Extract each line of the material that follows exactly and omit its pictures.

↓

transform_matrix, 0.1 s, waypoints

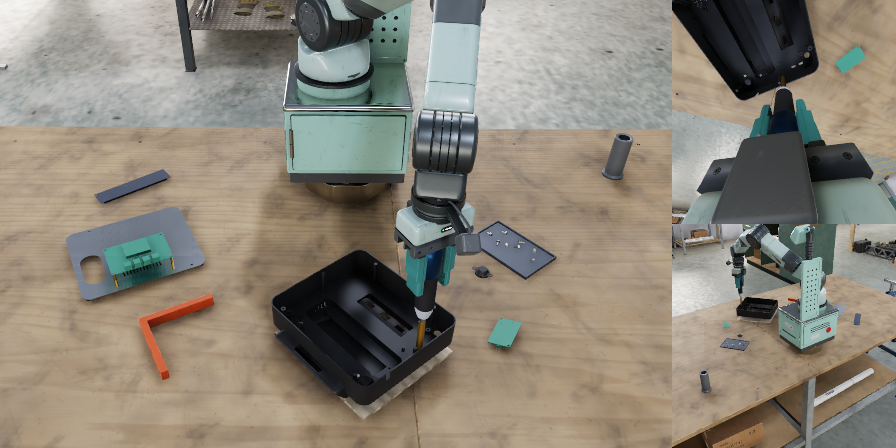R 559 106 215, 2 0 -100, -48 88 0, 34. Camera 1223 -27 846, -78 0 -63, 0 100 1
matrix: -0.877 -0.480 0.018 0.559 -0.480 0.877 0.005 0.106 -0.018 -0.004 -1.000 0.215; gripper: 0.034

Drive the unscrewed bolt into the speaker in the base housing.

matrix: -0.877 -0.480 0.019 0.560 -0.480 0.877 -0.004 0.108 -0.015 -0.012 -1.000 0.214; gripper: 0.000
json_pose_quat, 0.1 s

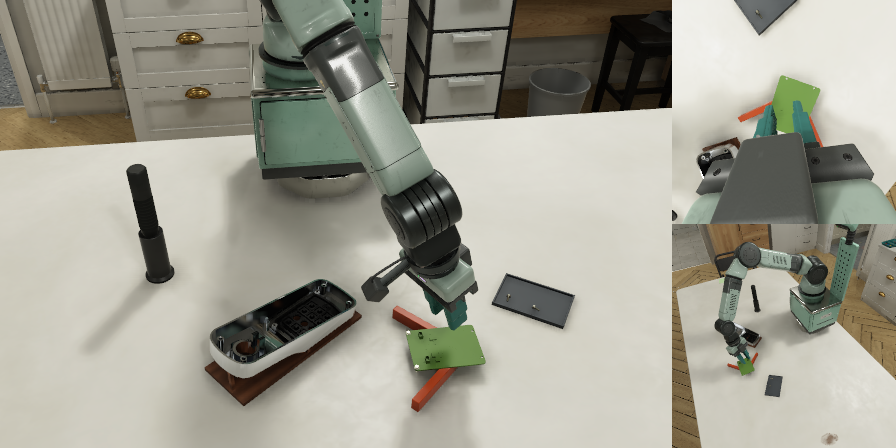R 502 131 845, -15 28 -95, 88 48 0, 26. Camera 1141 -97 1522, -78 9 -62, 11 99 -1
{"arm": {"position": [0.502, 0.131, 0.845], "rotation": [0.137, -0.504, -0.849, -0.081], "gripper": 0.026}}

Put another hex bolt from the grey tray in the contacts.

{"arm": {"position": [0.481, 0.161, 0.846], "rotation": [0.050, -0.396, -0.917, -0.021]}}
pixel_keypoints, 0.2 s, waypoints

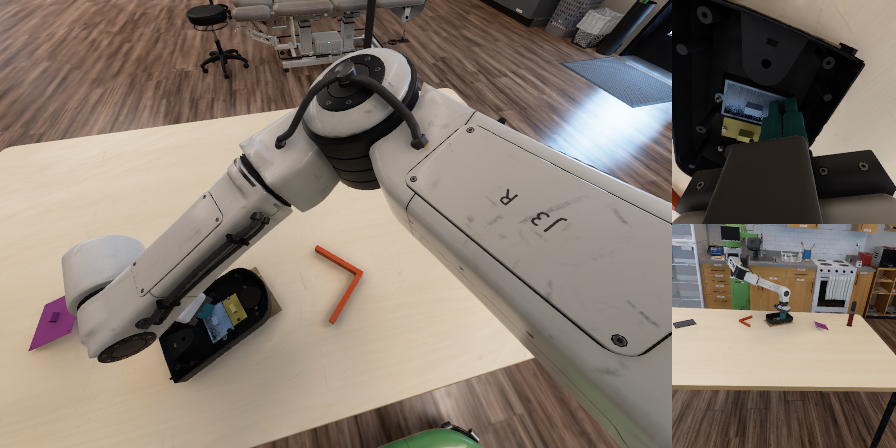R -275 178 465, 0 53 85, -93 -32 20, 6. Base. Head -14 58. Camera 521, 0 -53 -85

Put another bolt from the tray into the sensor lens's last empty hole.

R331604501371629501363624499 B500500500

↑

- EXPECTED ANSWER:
transform_matrix, 0.1 s, waypoints

R 559 106 215, 2 0 -100, -48 88 0, 34. Camera 1223 -27 846, -78 0 -63, 0 100 1
matrix: -0.877 -0.480 0.018 0.559 -0.480 0.877 0.005 0.106 -0.018 -0.004 -1.000 0.215; gripper: 0.034

Drive the unscrewed bolt into the speaker in the base housing.

matrix: -0.877 -0.480 0.019 0.560 -0.480 0.877 -0.004 0.108 -0.015 -0.012 -1.000 0.214; gripper: 0.000
json_pose_quat, 0.1 s

R 502 131 845, -15 28 -95, 88 48 0, 26. Camera 1141 -97 1522, -78 9 -62, 11 99 -1
{"arm": {"position": [0.502, 0.131, 0.845], "rotation": [0.137, -0.504, -0.849, -0.081], "gripper": 0.026}}

Put another hex bolt from the grey tray in the contacts.

{"arm": {"position": [0.481, 0.161, 0.846], "rotation": [0.050, -0.396, -0.917, -0.021]}}
pixel_keypoints, 0.2 s, waypoints

R -275 178 465, 0 53 85, -93 -32 20, 6. Base. Head -14 58. Camera 521, 0 -53 -85

Put another bolt from the tray into the sensor lens's last empty hole.

R331604501371629501363624499 B500500500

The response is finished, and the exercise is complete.